Come stabilito, i due ladri si avvicinarono al grande portone del palazzo Alborghetti. Non gradirono il modo in cui la luce della luna illuminava loro e il cortile, ma decisero di proseguire. Temevano soltanto che il vecchio potesse rivelarsi ostinato nel rivelare l'ubicazione della cassaforte. Si dissero che era solo, fragile, che loro erano in due e che le eventuali grida sarebbero state attutite dalle spesse mura, così si rassicurarono a vicenda.

Il piano ideato consisteva nel “far visita” al Barone che viveva in quell'antico palazzo di Bergamo Alta, non lontano da piazza Vecchia. Era noto in tutta la città come uomo di immensa ricchezza e di salute cagionevole. Una combinazione particolarmente allettante per uomini della loro professione. I bergamaschi di lui dicevano molte cose. Si raccontava che non fosse solito alla vita sociale, neppure nei circoli più elitari nonostante fosse stato spesso invitato da altri cittadini facoltosi. Così, vuoi perché offesi o per menefreghismo, finirono per tagliarlo fuori dal “giro bene”. In pratica non usciva mai, gli unici a farlo erano il cameriere e l’autista per gli acquisti di viveri necessari e poco altro. Anche loro però non si vedevano da tempo e la gente cominciò a credere in ciò che si spettegolava in giro. Si diceva che il nobile dedicasse le serate a strani riti di magia nera e il fatto che fosse massone aveva rafforzato la credenza.

Si raccontava anche che, quando la moglie era ancora in vita, avesse sgridato il garzone di una panetteria perché aveva osato darle del “Lei” invece che del “Voi”, cosa che ne aveva sottolineato l'irascibile altezzosità. Inoltre era convinzione diffusa che un tesoro di valore incalcolabile fosse nascosto nel vetusto palazzo, edificio di domicilio da decine di generazioni. La loro era infatti la famiglia più antica del luogo, vantava antenati che avevano ricoperto cariche nobiliari e civiche fin dal Medioevo. Il Barone viveva ormai da così tanto che non c'era più nessuno a ricordarlo giovane ed era così riservato che anche la sua vita era un mistero.

Nel cortile della dimora, tra colonne fatiscenti e alberi contorti, c'era un considerevole numero di grosse pietre scolpite recanti lo stemma di famiglia e strani simboli incomprensibili che tutti trovavano inquietanti. Tanto bastava a tenere lontano i ragazzi che osavano avvicinarsi per schernire il suo portamento curvo o per lanciare sassi contro le finestre. Vi erano anche elementi ben più angoscianti, capaci di spaventare perfino gli adulti. Alcuni dicevano che parlasse alle statue del suo giardino e che le utilizzasse per riti voodoo. Chi vi aveva assistito non tornava una seconda volta, rafforzando così la credenza che praticasse magia nera.

Fumagalli e soci però non si erano lasciati influenzare da quelle superstizioni. Provenivano da un'altra città e lo vedevano solo come un magnate da rapinare. A modo loro provavano una vaga compassione per quel vecchio evitato dai suoi pari e temuto dal popolino. Ma gli affari sono affari e per un ladro non vi è preda più invitante di un uomo ricco.
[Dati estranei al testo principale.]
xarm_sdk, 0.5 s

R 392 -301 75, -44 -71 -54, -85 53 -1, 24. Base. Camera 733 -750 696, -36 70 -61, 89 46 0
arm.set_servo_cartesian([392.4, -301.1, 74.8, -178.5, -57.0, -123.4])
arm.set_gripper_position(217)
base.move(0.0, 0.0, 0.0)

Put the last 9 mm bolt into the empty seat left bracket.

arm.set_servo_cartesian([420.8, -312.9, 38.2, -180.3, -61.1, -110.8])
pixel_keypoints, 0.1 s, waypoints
Quella sera si erano dunque intrufolati nella proprietà. Da una finestra lo videro compiere strani movimenti davanti a un’immagine demoniaca, come se stesse officiando un rito diabolico. Non s'impressionarono più di tanto: indossarono le maschere e bussarono con forza all’antico portone. 
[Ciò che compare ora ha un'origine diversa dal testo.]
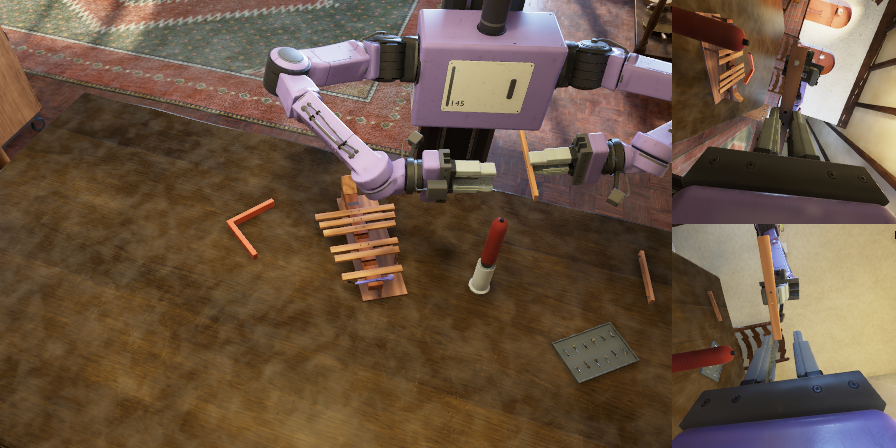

Intanto, mentre sedeva nervosamente al posto di guida, al terzo malvivente sembrava strano non fosse già tutto finito. Consultava spesso l’orologio, fissando il cancello tra le mura ricoperte d’edera. Era meno brutale degli altri e rimase sconvolto dalle urla strazianti che giunsero dal palazzo poco dopo l’ingresso dei complici. Non aveva forse raccomandato di non eccedere con la violenza? Si chiedeva il motivo della lunga attesa e concluse che il vecchio era morto prima di parlare, costringendo i due a perquisire l’intero edificio.
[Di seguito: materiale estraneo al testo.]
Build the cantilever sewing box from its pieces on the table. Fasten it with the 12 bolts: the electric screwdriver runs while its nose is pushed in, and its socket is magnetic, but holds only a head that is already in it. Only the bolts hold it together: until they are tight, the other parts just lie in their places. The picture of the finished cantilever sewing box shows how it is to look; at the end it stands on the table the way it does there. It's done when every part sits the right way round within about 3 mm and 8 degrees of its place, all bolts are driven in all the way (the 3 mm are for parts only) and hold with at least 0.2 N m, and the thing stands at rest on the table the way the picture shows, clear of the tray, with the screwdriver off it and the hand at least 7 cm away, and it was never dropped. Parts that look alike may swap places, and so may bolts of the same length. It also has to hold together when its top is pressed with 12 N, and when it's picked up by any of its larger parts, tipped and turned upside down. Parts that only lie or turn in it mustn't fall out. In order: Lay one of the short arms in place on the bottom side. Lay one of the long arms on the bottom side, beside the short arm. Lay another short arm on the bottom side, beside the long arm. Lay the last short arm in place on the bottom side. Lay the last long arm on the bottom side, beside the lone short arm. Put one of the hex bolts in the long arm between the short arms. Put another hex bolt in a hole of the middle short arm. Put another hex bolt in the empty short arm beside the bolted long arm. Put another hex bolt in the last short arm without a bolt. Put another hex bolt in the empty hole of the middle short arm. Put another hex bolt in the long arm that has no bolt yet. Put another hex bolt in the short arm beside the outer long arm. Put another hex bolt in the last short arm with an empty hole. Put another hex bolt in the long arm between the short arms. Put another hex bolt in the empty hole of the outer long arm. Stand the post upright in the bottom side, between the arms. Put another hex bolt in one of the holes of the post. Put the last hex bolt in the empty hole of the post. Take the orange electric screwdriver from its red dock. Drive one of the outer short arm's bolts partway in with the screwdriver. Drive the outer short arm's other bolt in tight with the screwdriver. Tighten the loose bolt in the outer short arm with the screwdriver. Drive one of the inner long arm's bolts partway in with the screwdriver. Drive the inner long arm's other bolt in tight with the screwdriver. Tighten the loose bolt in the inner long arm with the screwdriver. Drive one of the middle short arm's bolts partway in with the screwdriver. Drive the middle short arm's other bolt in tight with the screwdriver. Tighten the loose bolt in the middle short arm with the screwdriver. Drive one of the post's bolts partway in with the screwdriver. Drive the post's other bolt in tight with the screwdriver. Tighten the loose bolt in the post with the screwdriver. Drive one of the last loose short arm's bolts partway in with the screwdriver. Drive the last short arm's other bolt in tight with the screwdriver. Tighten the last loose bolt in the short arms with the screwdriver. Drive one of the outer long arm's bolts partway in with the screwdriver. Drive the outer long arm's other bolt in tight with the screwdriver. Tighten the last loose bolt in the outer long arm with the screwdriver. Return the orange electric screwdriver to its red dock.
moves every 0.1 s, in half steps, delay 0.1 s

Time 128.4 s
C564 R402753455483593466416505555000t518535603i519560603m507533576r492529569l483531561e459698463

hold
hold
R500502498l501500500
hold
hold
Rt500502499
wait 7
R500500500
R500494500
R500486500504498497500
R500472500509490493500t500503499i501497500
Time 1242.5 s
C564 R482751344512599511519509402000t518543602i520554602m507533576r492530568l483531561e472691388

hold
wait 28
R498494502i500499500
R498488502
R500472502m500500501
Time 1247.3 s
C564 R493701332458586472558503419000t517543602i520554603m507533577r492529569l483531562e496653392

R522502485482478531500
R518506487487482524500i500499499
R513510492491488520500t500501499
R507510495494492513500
Poi udì un cigolio prolungato e intravide il cancello aprirsi. Cercò con lo sguardo i suoi compagni, ma restò deluso. A uscire infatti fu solo l'Alborghetti, appoggiato al suo bastone, con un sorriso sottile e innaturale illuminato da una lanterna. In quell’istante Locatelli ne notò gli occhi: giallastri, freddi e incredibilmente vigili.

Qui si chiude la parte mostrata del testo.